Never a showing that your proposed solutions would’ve resulted in a different outcome. Never. Just an inference that gun control is a solution becuase guns were involved.
Let us know when you’re prepared to make a real case why restricting second amendment rights is not just a reasonable solution, but that it is any solution at all. I am not a gun advocate, don’t own a handgun. I am just tired of the Pavlovian liberal straw man arguments that follow every tragedy.
Oh please get off the exploitation BS. The exploitation started with this very blog post to further the NRA agenda.. But I assure you, based on all this back and forth, I do expect to write my very own exploitative post in the very near future. 😉
Oh I can’t wait. I am certain it will be well-informed.
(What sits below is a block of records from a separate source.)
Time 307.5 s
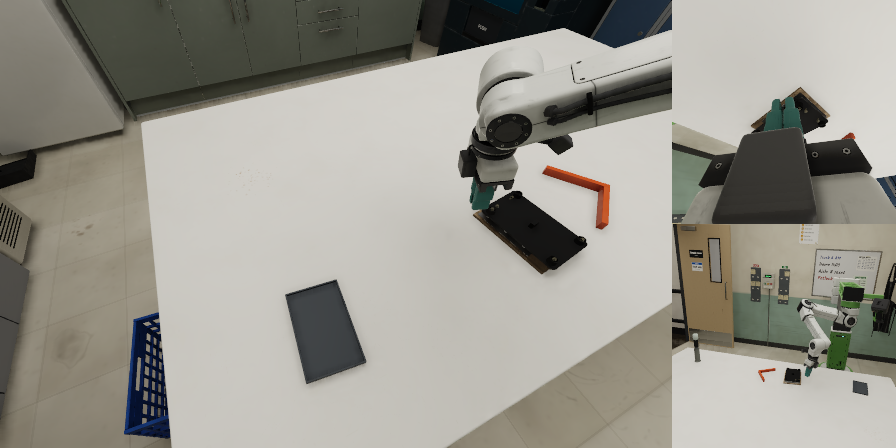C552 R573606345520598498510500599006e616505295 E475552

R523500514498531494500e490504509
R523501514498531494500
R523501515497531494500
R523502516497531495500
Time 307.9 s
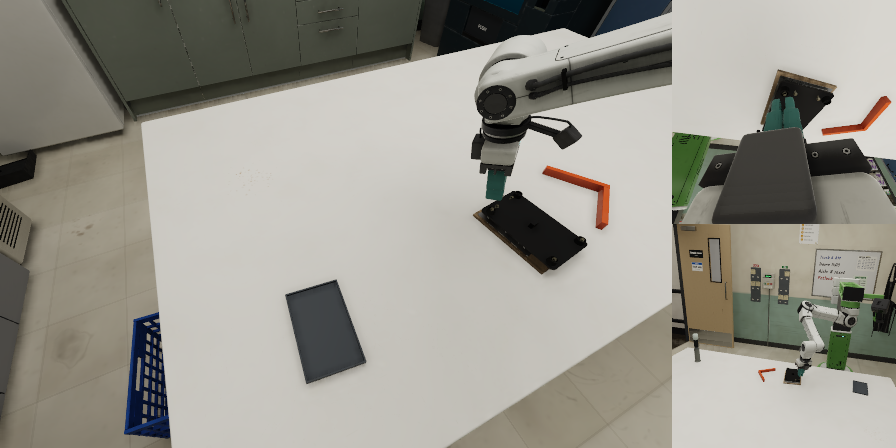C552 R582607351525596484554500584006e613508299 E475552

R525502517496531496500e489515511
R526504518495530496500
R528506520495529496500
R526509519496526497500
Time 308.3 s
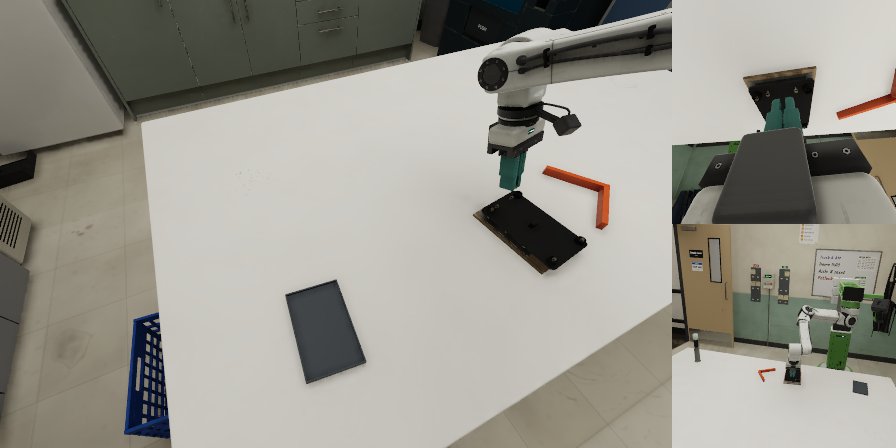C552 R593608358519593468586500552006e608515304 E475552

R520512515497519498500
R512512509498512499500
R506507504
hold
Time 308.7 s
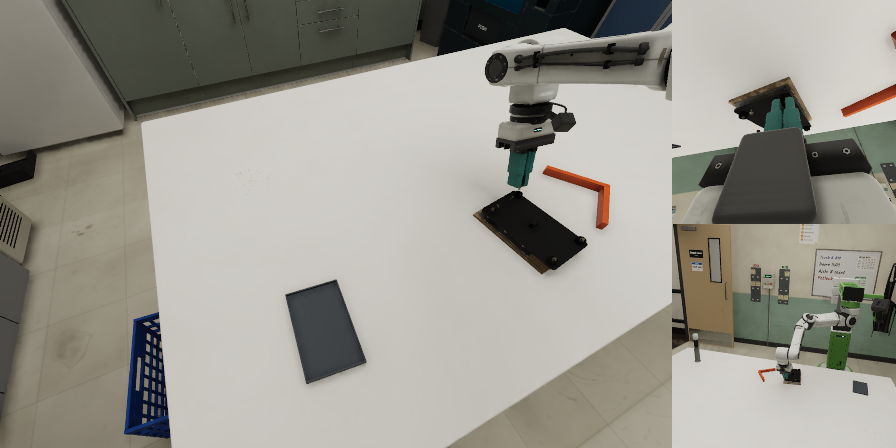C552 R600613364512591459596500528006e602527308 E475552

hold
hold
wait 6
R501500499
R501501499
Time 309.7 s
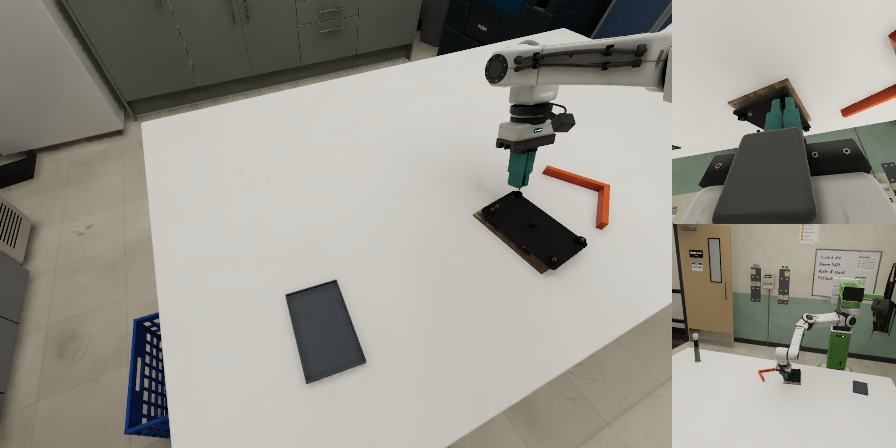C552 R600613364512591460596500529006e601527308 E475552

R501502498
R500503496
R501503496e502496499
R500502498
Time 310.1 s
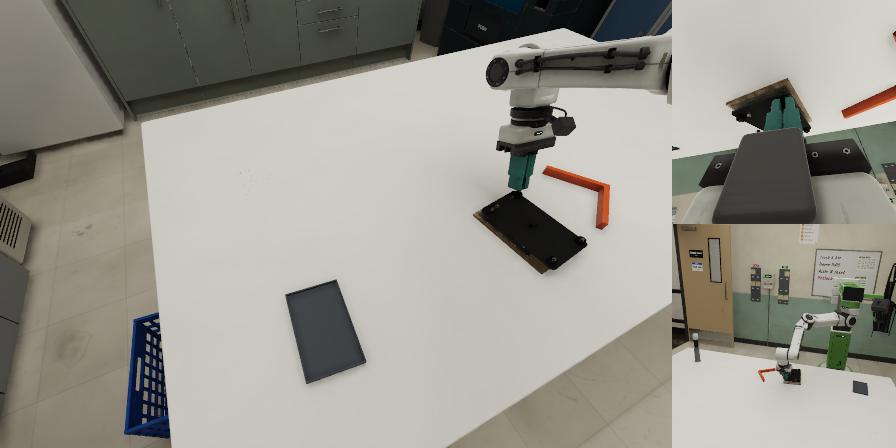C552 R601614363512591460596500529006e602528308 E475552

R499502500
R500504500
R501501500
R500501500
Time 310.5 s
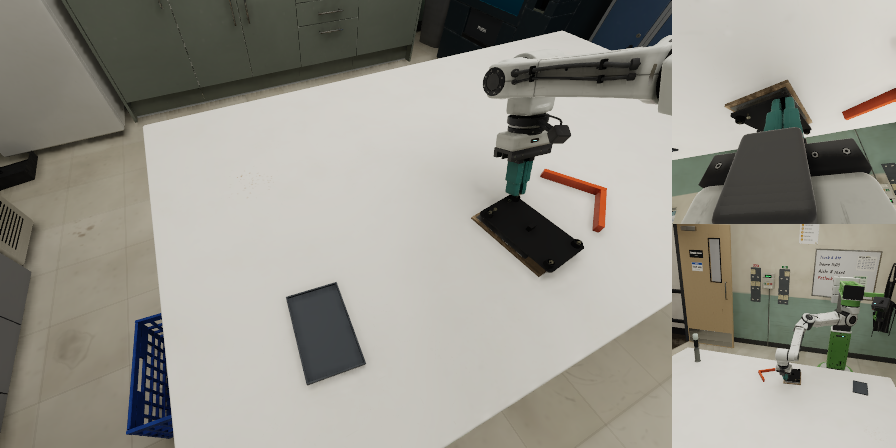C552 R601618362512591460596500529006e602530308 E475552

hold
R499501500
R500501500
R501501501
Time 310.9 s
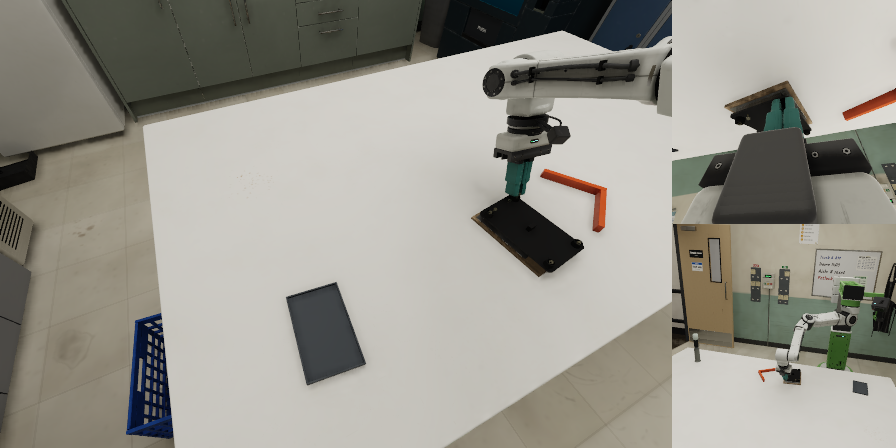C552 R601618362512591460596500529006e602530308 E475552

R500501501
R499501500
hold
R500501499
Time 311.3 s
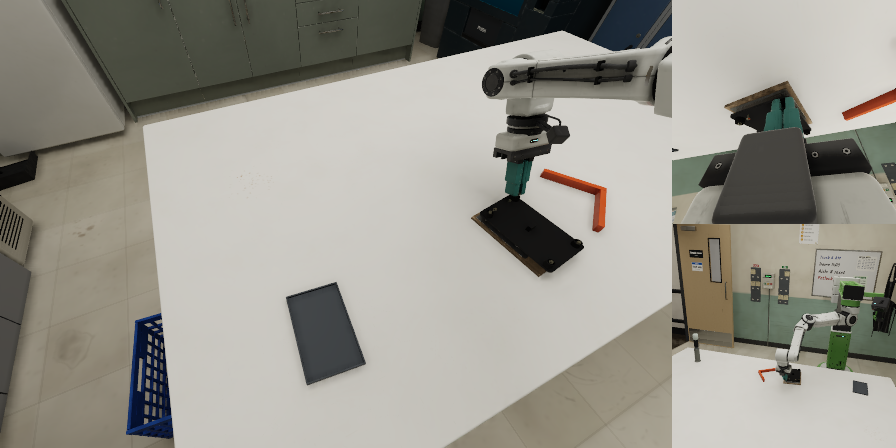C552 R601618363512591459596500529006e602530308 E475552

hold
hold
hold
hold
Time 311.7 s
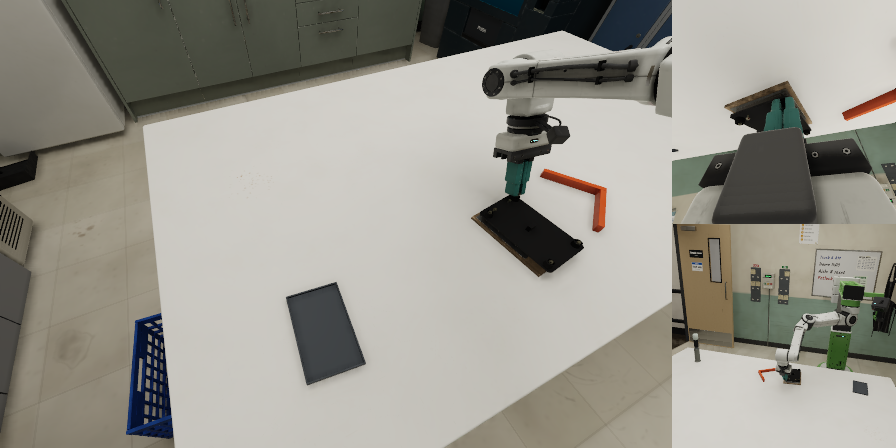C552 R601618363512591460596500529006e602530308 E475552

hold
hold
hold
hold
It won’t need to be well informed. It will be more of a question than a statement and more of a philosophical nature.
“It won’t need to be well informed. It will be more of a question than a statement and more of a philosophical nature.”
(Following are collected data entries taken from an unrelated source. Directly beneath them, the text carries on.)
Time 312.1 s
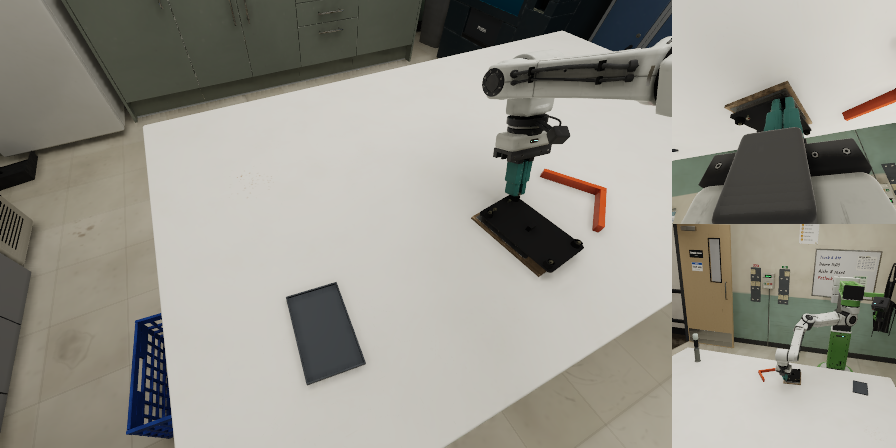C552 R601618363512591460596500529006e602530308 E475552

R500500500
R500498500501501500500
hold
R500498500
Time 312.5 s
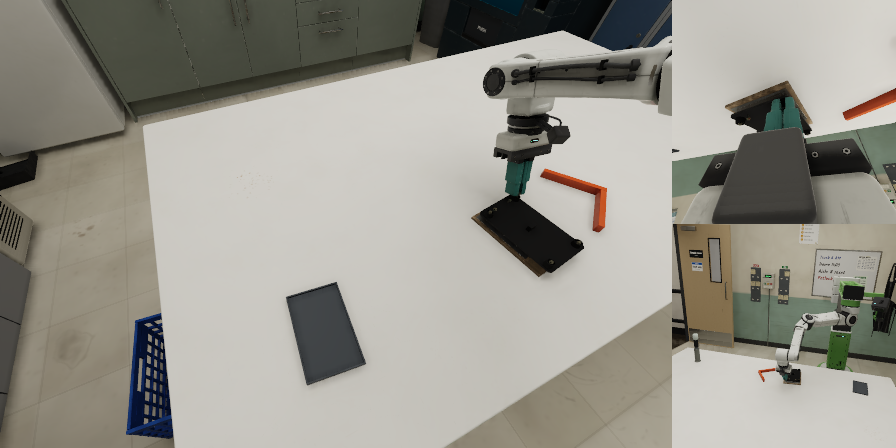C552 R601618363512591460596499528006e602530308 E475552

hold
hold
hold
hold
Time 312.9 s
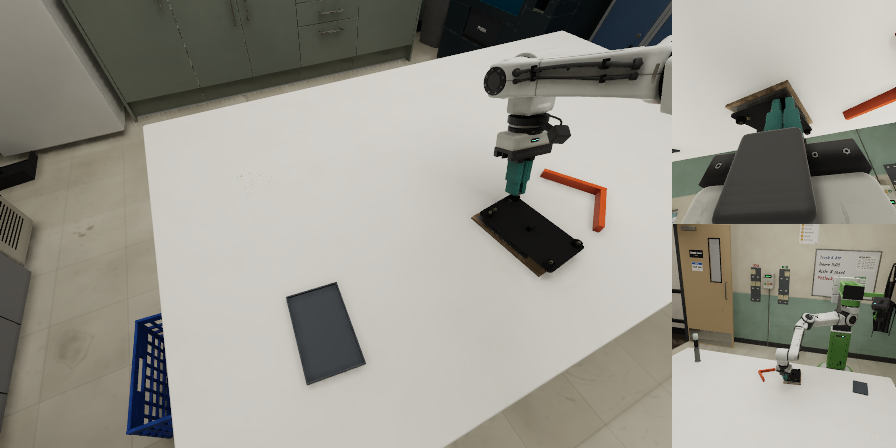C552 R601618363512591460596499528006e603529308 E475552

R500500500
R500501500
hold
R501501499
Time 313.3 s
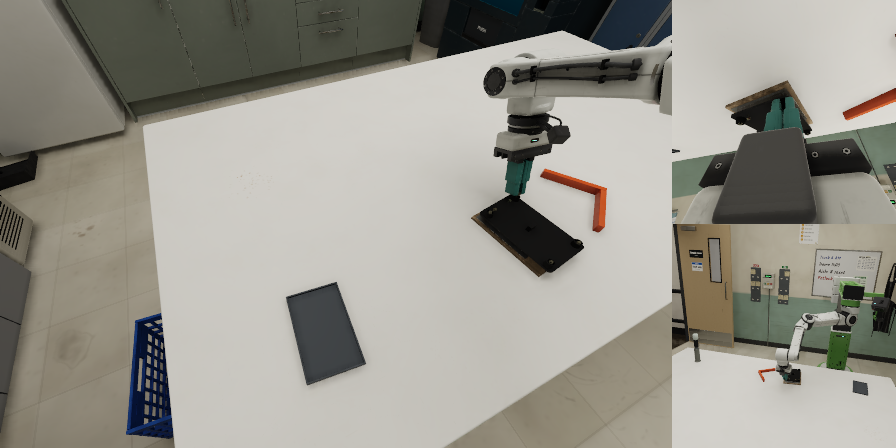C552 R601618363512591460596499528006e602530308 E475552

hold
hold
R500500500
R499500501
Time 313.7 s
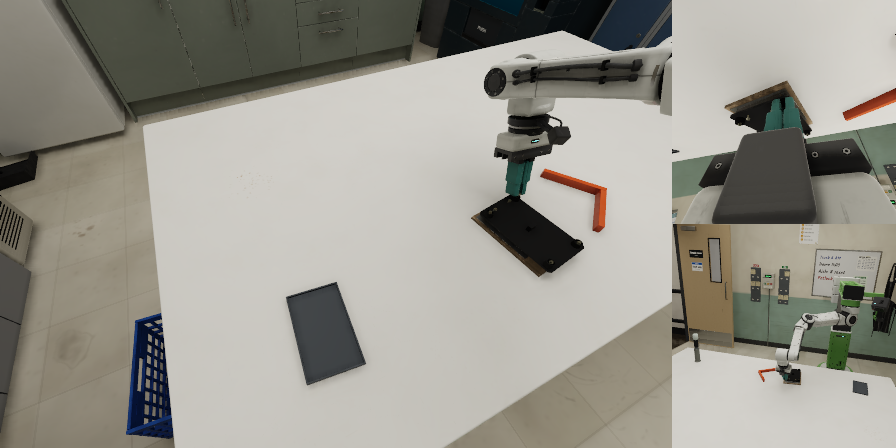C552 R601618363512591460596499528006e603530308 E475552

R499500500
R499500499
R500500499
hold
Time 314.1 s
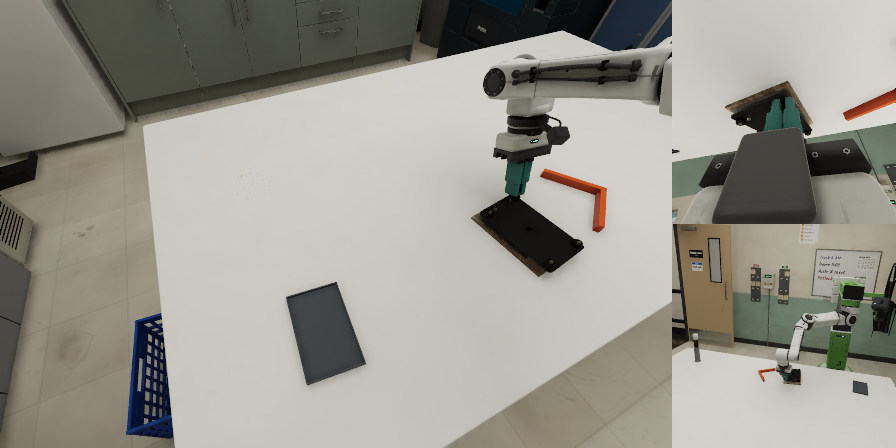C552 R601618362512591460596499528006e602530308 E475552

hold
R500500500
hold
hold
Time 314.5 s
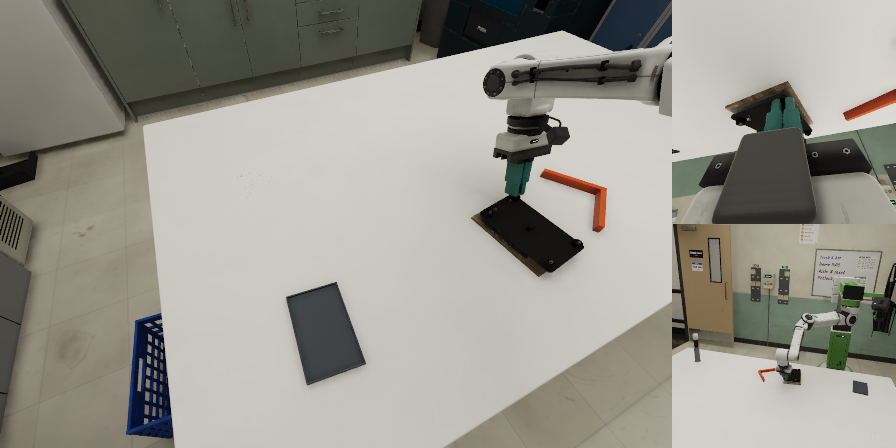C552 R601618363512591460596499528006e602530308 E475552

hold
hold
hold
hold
Well, that’d be one way to avoid having to know what you’re talking about. 😆
Does it involve Palin’s culpability?
Does it involve Palin’s culpability?
Wow you’re good. Actually I’ve unearthed secret documents that tie Palin to BOTH Loughner AND Holmes!!! 😉
Brian Ross already covered the Tea Party connection.
Any chance you’ll actually try and understand the second amendment and its origins? Your taker on it is a departure from that Constitutional unpublished scholar Obama.
Oh please get off the exploitation BS. The exploitation started with this very blog post to further the NRA agenda..
No, this post shared an honest conversation with a 12 year old that had been brought on by 48 hours of hyperventilation by leftist pundits and politicians who have never read the Second Amendment and who hope you haven’t either. These are part of the same crowd who immediately try to exploit any shooting where no one shot back by blaming it on (a)Sarah Palin (b) the Tea Party (c)extreme right wingerz (d)the Republican Party (e) any one who actually owns a gun and knows how to use it (f) any or all the above, and who take to Twitter, FaceChimp, and other social media to furiously tap out breathless declarations/condemnations that rarely have anything to do with fact, but meet the narrative that they want to tell every time.
I was counterbalancing those who were “exploiting” it, you ding-a-ling.
Let’s stop playing politics and use some common sense.
Shut up, he explained.
“I was counterbalancing those who were “exploiting” it, you ding-a-ling.”
😆 😆 😆
“Depending on the situation an armed civilian “helping” just complicates the matter for the policeman. I also submit it introduces (per my earlier comment) all sorts of legal liability issues.”
Go ahead. Tell us about them. What do you know that you’d like to share with the class?
A. Rutherford: You’re a moron. B. The 12 year old has more intelligence than 99% of the politicians who run this country.